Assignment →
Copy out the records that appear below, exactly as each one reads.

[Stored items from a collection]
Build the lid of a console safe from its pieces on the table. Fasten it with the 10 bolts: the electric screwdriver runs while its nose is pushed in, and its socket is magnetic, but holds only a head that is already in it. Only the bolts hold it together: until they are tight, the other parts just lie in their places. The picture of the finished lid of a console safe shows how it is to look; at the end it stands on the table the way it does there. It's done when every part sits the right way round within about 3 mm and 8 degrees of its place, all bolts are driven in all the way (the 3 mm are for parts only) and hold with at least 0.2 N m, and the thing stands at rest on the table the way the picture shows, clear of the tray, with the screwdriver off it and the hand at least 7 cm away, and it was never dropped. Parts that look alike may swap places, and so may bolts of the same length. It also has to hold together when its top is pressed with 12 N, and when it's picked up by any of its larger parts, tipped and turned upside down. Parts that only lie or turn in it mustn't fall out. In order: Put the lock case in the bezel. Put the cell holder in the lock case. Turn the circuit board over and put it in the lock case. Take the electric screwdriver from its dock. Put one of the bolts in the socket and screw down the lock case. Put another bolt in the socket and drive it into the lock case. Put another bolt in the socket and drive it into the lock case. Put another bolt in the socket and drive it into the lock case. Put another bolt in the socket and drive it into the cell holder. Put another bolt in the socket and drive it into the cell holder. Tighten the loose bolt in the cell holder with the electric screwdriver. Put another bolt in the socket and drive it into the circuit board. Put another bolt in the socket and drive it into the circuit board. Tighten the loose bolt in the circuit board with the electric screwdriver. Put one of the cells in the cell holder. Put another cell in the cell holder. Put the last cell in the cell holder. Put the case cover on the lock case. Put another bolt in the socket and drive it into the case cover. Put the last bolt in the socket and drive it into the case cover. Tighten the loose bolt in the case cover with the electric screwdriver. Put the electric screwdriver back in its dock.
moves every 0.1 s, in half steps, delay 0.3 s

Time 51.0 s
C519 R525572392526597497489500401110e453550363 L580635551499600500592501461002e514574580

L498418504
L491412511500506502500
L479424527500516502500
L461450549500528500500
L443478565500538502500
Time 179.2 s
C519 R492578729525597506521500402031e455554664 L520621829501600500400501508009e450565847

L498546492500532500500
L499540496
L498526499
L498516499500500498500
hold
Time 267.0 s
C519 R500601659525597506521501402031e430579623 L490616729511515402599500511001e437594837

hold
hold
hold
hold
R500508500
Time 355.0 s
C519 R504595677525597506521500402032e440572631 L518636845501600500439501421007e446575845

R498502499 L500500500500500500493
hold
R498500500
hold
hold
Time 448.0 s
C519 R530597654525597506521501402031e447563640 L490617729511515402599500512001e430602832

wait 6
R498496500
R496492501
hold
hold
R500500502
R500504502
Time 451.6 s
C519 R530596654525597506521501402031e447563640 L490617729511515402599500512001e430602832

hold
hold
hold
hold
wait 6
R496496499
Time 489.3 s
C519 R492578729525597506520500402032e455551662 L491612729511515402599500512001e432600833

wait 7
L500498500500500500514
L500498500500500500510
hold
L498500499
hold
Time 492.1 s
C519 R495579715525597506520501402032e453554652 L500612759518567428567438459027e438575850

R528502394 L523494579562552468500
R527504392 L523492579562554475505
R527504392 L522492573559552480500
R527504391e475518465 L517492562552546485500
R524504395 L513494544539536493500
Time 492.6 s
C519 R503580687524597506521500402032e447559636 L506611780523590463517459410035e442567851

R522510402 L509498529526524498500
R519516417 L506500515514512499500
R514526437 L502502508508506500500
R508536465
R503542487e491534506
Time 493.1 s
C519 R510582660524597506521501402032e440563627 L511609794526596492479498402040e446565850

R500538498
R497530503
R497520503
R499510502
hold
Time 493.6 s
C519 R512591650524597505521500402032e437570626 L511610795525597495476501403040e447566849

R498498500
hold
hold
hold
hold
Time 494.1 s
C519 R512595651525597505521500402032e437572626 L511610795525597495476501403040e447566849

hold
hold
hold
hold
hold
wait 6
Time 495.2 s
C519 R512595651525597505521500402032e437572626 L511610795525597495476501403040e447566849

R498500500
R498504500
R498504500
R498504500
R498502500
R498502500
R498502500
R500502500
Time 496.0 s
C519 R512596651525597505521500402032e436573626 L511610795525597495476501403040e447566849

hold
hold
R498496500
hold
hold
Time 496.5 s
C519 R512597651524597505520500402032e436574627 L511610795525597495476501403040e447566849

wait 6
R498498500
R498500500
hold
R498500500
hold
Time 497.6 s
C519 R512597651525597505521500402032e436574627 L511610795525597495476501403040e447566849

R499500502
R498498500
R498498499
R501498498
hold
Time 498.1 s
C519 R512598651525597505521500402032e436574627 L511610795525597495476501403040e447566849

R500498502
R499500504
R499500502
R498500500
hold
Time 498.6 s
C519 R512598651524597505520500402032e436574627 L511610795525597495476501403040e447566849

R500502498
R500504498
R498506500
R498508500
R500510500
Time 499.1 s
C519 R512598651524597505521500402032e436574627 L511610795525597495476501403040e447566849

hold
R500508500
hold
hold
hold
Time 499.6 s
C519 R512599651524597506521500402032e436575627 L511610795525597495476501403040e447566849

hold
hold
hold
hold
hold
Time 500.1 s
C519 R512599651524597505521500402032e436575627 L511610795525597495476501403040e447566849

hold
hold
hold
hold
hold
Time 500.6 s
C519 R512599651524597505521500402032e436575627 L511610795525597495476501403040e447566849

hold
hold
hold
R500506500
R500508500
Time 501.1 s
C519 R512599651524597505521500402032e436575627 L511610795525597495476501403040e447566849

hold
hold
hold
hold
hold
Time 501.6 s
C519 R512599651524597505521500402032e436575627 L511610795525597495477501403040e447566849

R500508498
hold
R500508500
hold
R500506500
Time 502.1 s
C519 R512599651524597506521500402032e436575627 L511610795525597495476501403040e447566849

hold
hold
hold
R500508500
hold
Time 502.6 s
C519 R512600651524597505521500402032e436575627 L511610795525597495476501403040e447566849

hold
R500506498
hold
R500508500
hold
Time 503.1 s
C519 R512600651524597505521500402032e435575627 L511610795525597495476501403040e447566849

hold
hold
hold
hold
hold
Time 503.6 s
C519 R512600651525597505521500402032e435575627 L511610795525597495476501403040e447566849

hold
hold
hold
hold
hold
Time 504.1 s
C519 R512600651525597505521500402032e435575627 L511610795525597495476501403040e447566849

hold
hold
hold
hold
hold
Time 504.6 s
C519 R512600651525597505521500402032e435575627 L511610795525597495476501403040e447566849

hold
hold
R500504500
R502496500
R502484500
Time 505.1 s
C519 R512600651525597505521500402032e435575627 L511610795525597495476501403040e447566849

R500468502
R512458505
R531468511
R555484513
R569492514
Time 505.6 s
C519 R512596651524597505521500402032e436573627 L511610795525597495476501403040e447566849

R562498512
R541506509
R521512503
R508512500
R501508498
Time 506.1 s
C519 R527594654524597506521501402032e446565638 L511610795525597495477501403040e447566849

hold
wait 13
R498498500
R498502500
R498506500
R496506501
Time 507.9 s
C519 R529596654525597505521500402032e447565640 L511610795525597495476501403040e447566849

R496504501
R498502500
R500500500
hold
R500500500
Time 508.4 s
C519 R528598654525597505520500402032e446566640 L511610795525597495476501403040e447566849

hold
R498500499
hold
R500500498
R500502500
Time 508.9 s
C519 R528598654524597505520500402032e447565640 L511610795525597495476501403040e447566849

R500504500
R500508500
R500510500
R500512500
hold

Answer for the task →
Build the lid of a console safe from its pieces on the table. Fasten it with the 10 bolts: the electric screwdriver runs while its nose is pushed in, and its socket is magnetic, but holds only a head that is already in it. Only the bolts hold it together: until they are tight, the other parts just lie in their places. The picture of the finished lid of a console safe shows how it is to look; at the end it stands on the table the way it does there. It's done when every part sits the right way round within about 3 mm and 8 degrees of its place, all bolts are driven in all the way (the 3 mm are for parts only) and hold with at least 0.2 N m, and the thing stands at rest on the table the way the picture shows, clear of the tray, with the screwdriver off it and the hand at least 7 cm away, and it was never dropped. Parts that look alike may swap places, and so may bolts of the same length. It also has to hold together when its top is pressed with 12 N, and when it's picked up by any of its larger parts, tipped and turned upside down. Parts that only lie or turn in it mustn't fall out. In order: Put the lock case in the bezel. Put the cell holder in the lock case. Turn the circuit board over and put it in the lock case. Take the electric screwdriver from its dock. Put one of the bolts in the socket and screw down the lock case. Put another bolt in the socket and drive it into the lock case. Put another bolt in the socket and drive it into the lock case. Put another bolt in the socket and drive it into the lock case. Put another bolt in the socket and drive it into the cell holder. Put another bolt in the socket and drive it into the cell holder. Tighten the loose bolt in the cell holder with the electric screwdriver. Put another bolt in the socket and drive it into the circuit board. Put another bolt in the socket and drive it into the circuit board. Tighten the loose bolt in the circuit board with the electric screwdriver. Put one of the cells in the cell holder. Put another cell in the cell holder. Put the last cell in the cell holder. Put the case cover on the lock case. Put another bolt in the socket and drive it into the case cover. Put the last bolt in the socket and drive it into the case cover. Tighten the loose bolt in the case cover with the electric screwdriver. Put the electric screwdriver back in its dock.
moves every 0.1 s, in half steps, delay 0.3 s

Time 51.0 s
C519 R525572392526597497489500401110e453550363 L580635551499600500592501461002e514574580

L498418504
L491412511500506502500
L479424527500516502500
L461450549500528500500
L443478565500538502500
Time 179.2 s
C519 R492578729525597506521500402031e455554664 L520621829501600500400501508009e450565847

L498546492500532500500
L499540496
L498526499
L498516499500500498500
hold
Time 267.0 s
C519 R500601659525597506521501402031e430579623 L490616729511515402599500511001e437594837

hold
hold
hold
hold
R500508500
Time 355.0 s
C519 R504595677525597506521500402032e440572631 L518636845501600500439501421007e446575845

R498502499 L500500500500500500493
hold
R498500500
hold
hold
Time 448.0 s
C519 R530597654525597506521501402031e447563640 L490617729511515402599500512001e430602832

wait 6
R498496500
R496492501
hold
hold
R500500502
R500504502
Time 451.6 s
C519 R530596654525597506521501402031e447563640 L490617729511515402599500512001e430602832

hold
hold
hold
hold
wait 6
R496496499
Time 489.3 s
C519 R492578729525597506520500402032e455551662 L491612729511515402599500512001e432600833

wait 7
L500498500500500500514
L500498500500500500510
hold
L498500499
hold
Time 492.1 s
C519 R495579715525597506520501402032e453554652 L500612759518567428567438459027e438575850

R528502394 L523494579562552468500
R527504392 L523492579562554475505
R527504392 L522492573559552480500
R527504391e475518465 L517492562552546485500
R524504395 L513494544539536493500
Time 492.6 s
C519 R503580687524597506521500402032e447559636 L506611780523590463517459410035e442567851

R522510402 L509498529526524498500
R519516417 L506500515514512499500
R514526437 L502502508508506500500
R508536465
R503542487e491534506
Time 493.1 s
C519 R510582660524597506521501402032e440563627 L511609794526596492479498402040e446565850

R500538498
R497530503
R497520503
R499510502
hold
Time 493.6 s
C519 R512591650524597505521500402032e437570626 L511610795525597495476501403040e447566849

R498498500
hold
hold
hold
hold
Time 494.1 s
C519 R512595651525597505521500402032e437572626 L511610795525597495476501403040e447566849

hold
hold
hold
hold
hold
wait 6
Time 495.2 s
C519 R512595651525597505521500402032e437572626 L511610795525597495476501403040e447566849

R498500500
R498504500
R498504500
R498504500
R498502500
R498502500
R498502500
R500502500
Time 496.0 s
C519 R512596651525597505521500402032e436573626 L511610795525597495476501403040e447566849

hold
hold
R498496500
hold
hold
Time 496.5 s
C519 R512597651524597505520500402032e436574627 L511610795525597495476501403040e447566849

wait 6
R498498500
R498500500
hold
R498500500
hold
Time 497.6 s
C519 R512597651525597505521500402032e436574627 L511610795525597495476501403040e447566849

R499500502
R498498500
R498498499
R501498498
hold
Time 498.1 s
C519 R512598651525597505521500402032e436574627 L511610795525597495476501403040e447566849

R500498502
R499500504
R499500502
R498500500
hold
Time 498.6 s
C519 R512598651524597505520500402032e436574627 L511610795525597495476501403040e447566849

R500502498
R500504498
R498506500
R498508500
R500510500
Time 499.1 s
C519 R512598651524597505521500402032e436574627 L511610795525597495476501403040e447566849

hold
R500508500
hold
hold
hold
Time 499.6 s
C519 R512599651524597506521500402032e436575627 L511610795525597495476501403040e447566849

hold
hold
hold
hold
hold
Time 500.1 s
C519 R512599651524597505521500402032e436575627 L511610795525597495476501403040e447566849

hold
hold
hold
hold
hold
Time 500.6 s
C519 R512599651524597505521500402032e436575627 L511610795525597495476501403040e447566849

hold
hold
hold
R500506500
R500508500
Time 501.1 s
C519 R512599651524597505521500402032e436575627 L511610795525597495476501403040e447566849

hold
hold
hold
hold
hold
Time 501.6 s
C519 R512599651524597505521500402032e436575627 L511610795525597495477501403040e447566849

R500508498
hold
R500508500
hold
R500506500
Time 502.1 s
C519 R512599651524597506521500402032e436575627 L511610795525597495476501403040e447566849

hold
hold
hold
R500508500
hold
Time 502.6 s
C519 R512600651524597505521500402032e436575627 L511610795525597495476501403040e447566849

hold
R500506498
hold
R500508500
hold
Time 503.1 s
C519 R512600651524597505521500402032e435575627 L511610795525597495476501403040e447566849

hold
hold
hold
hold
hold
Time 503.6 s
C519 R512600651525597505521500402032e435575627 L511610795525597495476501403040e447566849

hold
hold
hold
hold
hold
Time 504.1 s
C519 R512600651525597505521500402032e435575627 L511610795525597495476501403040e447566849

hold
hold
hold
hold
hold
Time 504.6 s
C519 R512600651525597505521500402032e435575627 L511610795525597495476501403040e447566849

hold
hold
R500504500
R502496500
R502484500
Time 505.1 s
C519 R512600651525597505521500402032e435575627 L511610795525597495476501403040e447566849

R500468502
R512458505
R531468511
R555484513
R569492514
Time 505.6 s
C519 R512596651524597505521500402032e436573627 L511610795525597495476501403040e447566849

R562498512
R541506509
R521512503
R508512500
R501508498
Time 506.1 s
C519 R527594654524597506521501402032e446565638 L511610795525597495477501403040e447566849

hold
wait 13
R498498500
R498502500
R498506500
R496506501
Time 507.9 s
C519 R529596654525597505521500402032e447565640 L511610795525597495476501403040e447566849

R496504501
R498502500
R500500500
hold
R500500500
Time 508.4 s
C519 R528598654525597505520500402032e446566640 L511610795525597495476501403040e447566849

hold
R498500499
hold
R500500498
R500502500
Time 508.9 s
C519 R528598654524597505520500402032e447565640 L511610795525597495476501403040e447566849

R500504500
R500508500
R500510500
R500512500
hold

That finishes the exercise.